Actress and director Adrienne Shelly was pregnant with her daughter, Sophie, when she worked on her hit indie film, Waitress, about an unhappy but talented pie-baking Southern woman trying to get away from an abusive husband.

While Shelly, who had starred in such indie hits as Hal Hartley’s The Unbelievable Truth, was happily married to marketing company owner Andy Ostroy, she had trepidations about balancing her work with motherhood, which she wove into the script.

“The central theme of the film is what Adrienne felt in her own life,” Ostroy, 56, tells PEOPLE. “This story is about a woman who is afraid. It’s about a woman who has real challenges and fears in life.

“There’s a moment where Keri Russell finds out that she’s pregnant and she’s not happy. The doctor even says, ‘Uncongratulations.’ That was pretty much what Adrienne had feared – that would she lose her identity as a person and her ability to work.”

But when Sophie was born in 2004, Shelly’s entire outlook changed, says Ostroy. “Once she saw Sophie, it was incredible. The love she had for that child was just monumental. Her fears vanished. She just adored that little girl so much.”

Shelly melded motherhood and work perfectly, he says. “When she started editing the film, she would be in her old apartment where she went to write,” he says. “Sophie would be crawling around the floor while she was editing and working on the script.”

“She was joyful about being able to achieve her dreams and still be a mother who was still madly in love with her child. She finally had it all.”

That all ended on Nov. 1, 2006, when Shelly, 40, was murdered by Diego Pillco, a 19-year-old construction worker, who killed her in the apartment where she worked, staging it to look like a suicide. He later told police she had caught him trying to steal from her purse. In 2008, he was sentenced to 25 years without parole.

Shelly’s loss left Ostroy and their daughter devastated. “It was the worst thing that could ever happen,” he says.

For more on Adrienne Shelly, pick up this week’s issue of PEOPLE, on newsstands Friday.

Wanting to further her legacy, a month after her death, Ostroy created The Adrienne Shelly Foundation to support women filmmakers.

“For a few weeks after she died, I had a lot of people who were asking where they could donate money in her honor,” he says. “It was too soon.

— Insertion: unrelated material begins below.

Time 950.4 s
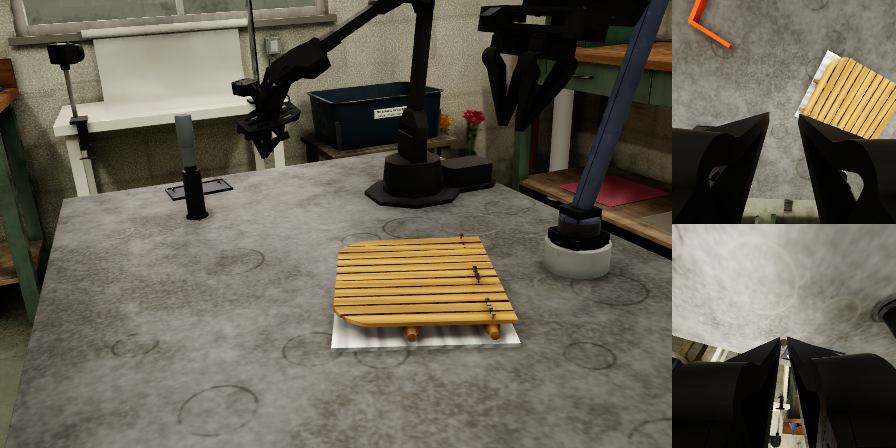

I didn t know. Those first few weeks were harrowing and I wanted to think about it.”

“When my head was able to get clearer, I thought, ‘What would Adrienne want? Who would Adrienne want to help?’ Other struggling women filmmakers.”

He did just that. Led by board members including Paul Rudd, Cheryl Hines, Michelle Williams and Keri Russell, the foundation has partnered with top filmmaking institutions including the Sundance Institute, the American Film Institute, IFP, Women in Film, the Tribeca Film Institute, Columbia University, Rooftop Films and Boston University, Shelly’s alma mater.

The foundation has also awarded 60 production grants since its inception, including one to Cynthia Wade in 2007, who won an Academy Award the following year for her documentary Freeheld, which ASF helped fund.

“Adrienne would have been so proud,” he says.

The Success of Waitress Lives On

Waitress premiered at the Sundance Film Festival in January 2007, to huge acclaim. “It was the big talk of Sundance that year,” says Ostroy.

Fox Searchlight Pictures bought rights to the film hours after it debuted, with Waitress hitting theaters four months later.

Now, almost 10 years after Shelly’s senseless murder, Waitress, which opened April 24, has become a hit musical on Broadway, scoring four Tony nominations on Tuesday.

Ostroy and his daughter, now 12, have seen the show and think it’s “a wonderful addition to Adrienne’s legacy,” he says. “It’s one of the many things she has to remember about her mother as she is growing up.”